She was a participant-observer – while in an activity, she was not able to write many of the field notes.

Ch. 2 Life in the Dorms

Rebekah notes that the dorms were built in the 1940s. Two people commonly shared a small space. The kitchen, bathroom, and lounge areas were communal style living arrangements. She noted the crowing in the bathroom early in the morning as everyone was trying to get ready to attend class. She kept careful records of the formal bulletin board displays, the pictures, the Resident Assistant’s door displays, and of how the outside door to a dorm room changed. Rebekah noted that some student doors were decorated elaborately while others more simply.

Individuality and Freedom of Choice were constant these observed by Rebekah.

The Absolutely Positively Mandatory First Hall Meeting

Not all residents showed up for the meeting. Rebekah listened to the rules, spoken and unspoken, about dorm life.

School Days

She noted the difference between the weeks before classes and compared it to the routine of class attendance. Her hall mates were like “ships that passed in the night.” Rebekah was overwhelmed at first – 15 unit course load. She noted statistics relevant to student study time. Rebekah noted that compared to Moffatt’s study, many students spent their hours outside of class and study time holding down a job and/or volunteering for community service.

She noted that scheduled activities were different for different students. Her summation is that it is hard to create a community when the sheer number of options in college life generates a system in which no one is in the same place at the same time.

Rebekah feels that there are two implications due to this issue:

  1. There is little that is shared between students by virtue of attending the same university. It takes forethought and effort to overlap with others or to build a social circle.
  2. Despite the emphasis on community, there is no true opportunity to build it; it becomes both elusive and unreliable.

Rebekah gives the example that when she returned to the dorms after completing the study; she could not find one person she recognized in her old corridor.

She discusses her findings on students changing majors and students changing organizations or club memberships.
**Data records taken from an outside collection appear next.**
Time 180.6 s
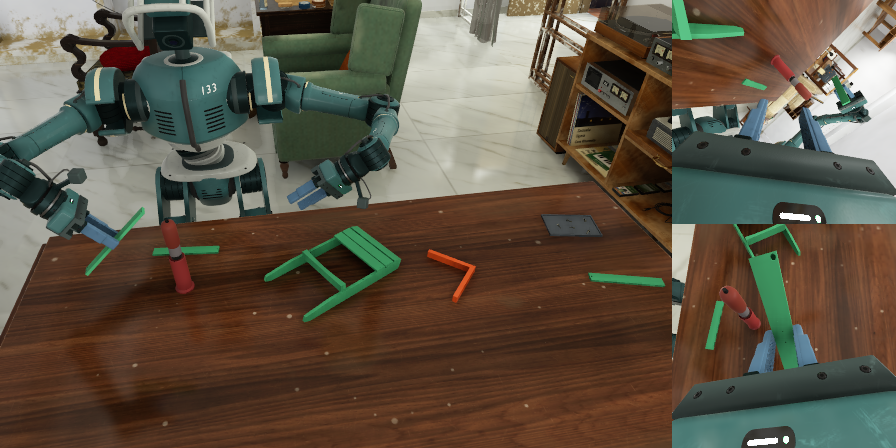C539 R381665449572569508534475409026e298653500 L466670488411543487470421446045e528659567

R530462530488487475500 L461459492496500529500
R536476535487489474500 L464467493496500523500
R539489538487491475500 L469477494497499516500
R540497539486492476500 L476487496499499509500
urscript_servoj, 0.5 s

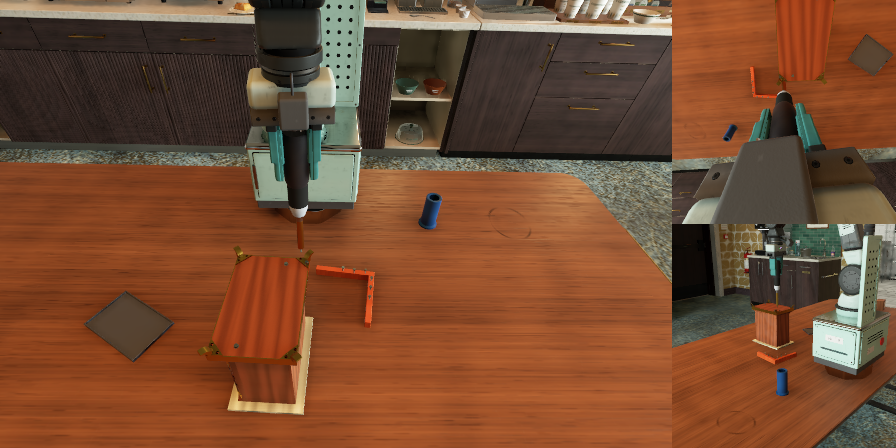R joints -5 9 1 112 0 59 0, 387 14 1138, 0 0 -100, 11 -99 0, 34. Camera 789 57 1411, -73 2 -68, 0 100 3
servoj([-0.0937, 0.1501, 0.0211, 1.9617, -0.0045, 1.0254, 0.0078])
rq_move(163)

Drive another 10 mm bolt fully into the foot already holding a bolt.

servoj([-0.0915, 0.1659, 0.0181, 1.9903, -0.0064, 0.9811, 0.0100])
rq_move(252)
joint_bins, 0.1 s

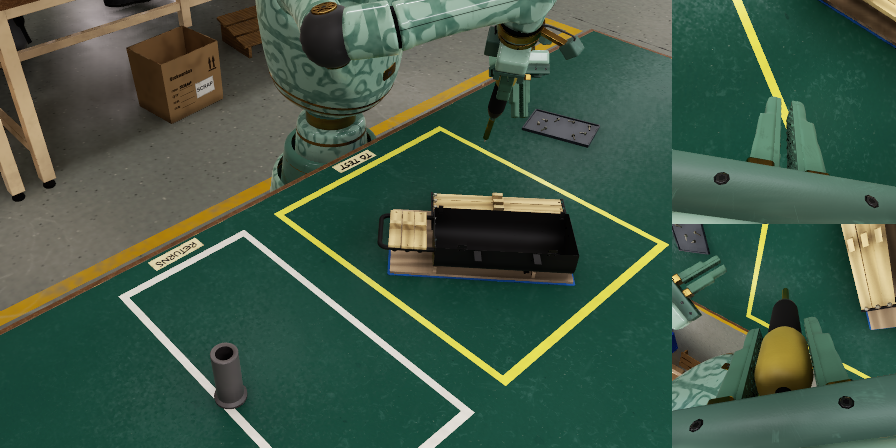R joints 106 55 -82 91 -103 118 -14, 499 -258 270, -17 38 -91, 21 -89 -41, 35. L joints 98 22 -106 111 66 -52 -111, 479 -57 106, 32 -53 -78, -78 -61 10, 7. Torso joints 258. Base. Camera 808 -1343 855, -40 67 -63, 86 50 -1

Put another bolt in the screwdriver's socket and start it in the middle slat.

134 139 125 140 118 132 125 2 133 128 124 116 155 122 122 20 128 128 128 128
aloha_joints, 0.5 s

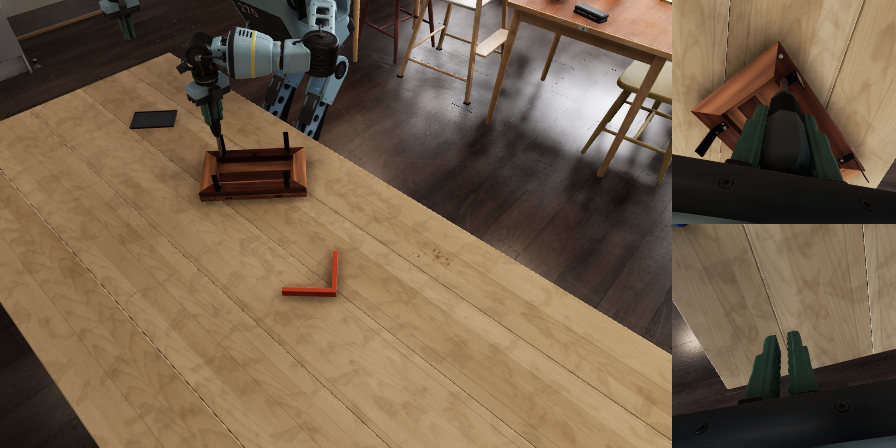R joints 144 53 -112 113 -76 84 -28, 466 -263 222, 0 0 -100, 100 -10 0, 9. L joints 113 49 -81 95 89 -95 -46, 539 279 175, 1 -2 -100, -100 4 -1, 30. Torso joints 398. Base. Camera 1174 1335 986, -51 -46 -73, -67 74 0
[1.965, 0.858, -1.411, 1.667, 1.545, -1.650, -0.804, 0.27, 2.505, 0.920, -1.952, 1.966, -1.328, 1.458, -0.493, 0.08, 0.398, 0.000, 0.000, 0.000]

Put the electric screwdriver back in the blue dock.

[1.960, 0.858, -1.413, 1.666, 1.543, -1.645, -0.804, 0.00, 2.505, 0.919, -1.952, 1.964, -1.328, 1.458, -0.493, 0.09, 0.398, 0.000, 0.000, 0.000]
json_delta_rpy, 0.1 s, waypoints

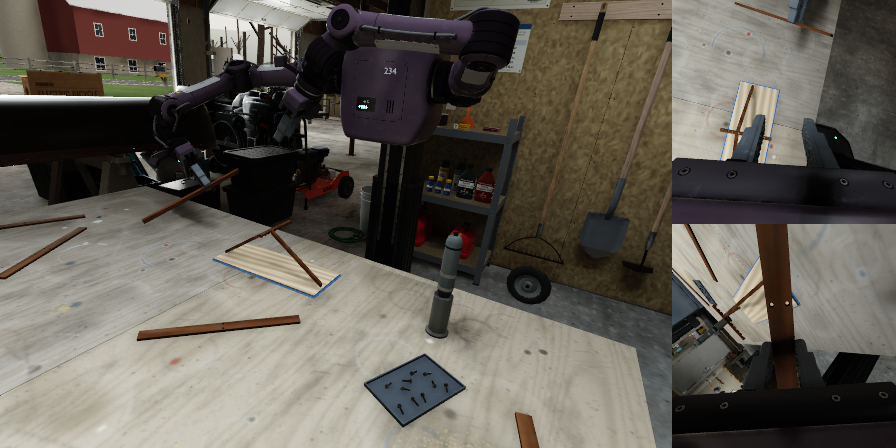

Ch. 3 Community and Diversity

She begins this chapter by describing one of the sessions she attended which took the students through their shared history.

How Community Works at AnyU

Rebekah noted that there is a Freshmen Colloquium that is required of FTF. She wrote that the faculty had an ambitious and, what they thought exciting, agenda. These faculty required readings over the summer. The author was invited to speak to the students and it was hoped that since all the FTF were required to read the book that this would be a great basis for discussion.  For the administration, it was another way to foster community building and contribute to retention. She acknowledges that she was one of the last to take the course; it was nullified by the university because it did not work as hoped.

The question: How can we give students a sense of community?

Required common experiences are not popular. Rebekah again noted effort the university representatives took to attempt to engage the students. This included many notices inviting students to partake in activities. One example was that of her RA. The RA sent out a survey to determine what the residents wanted. The responses determined that a movie night was something that was wanted. The RA held a movie night, but only two people showed the first week and nobody showed the following time.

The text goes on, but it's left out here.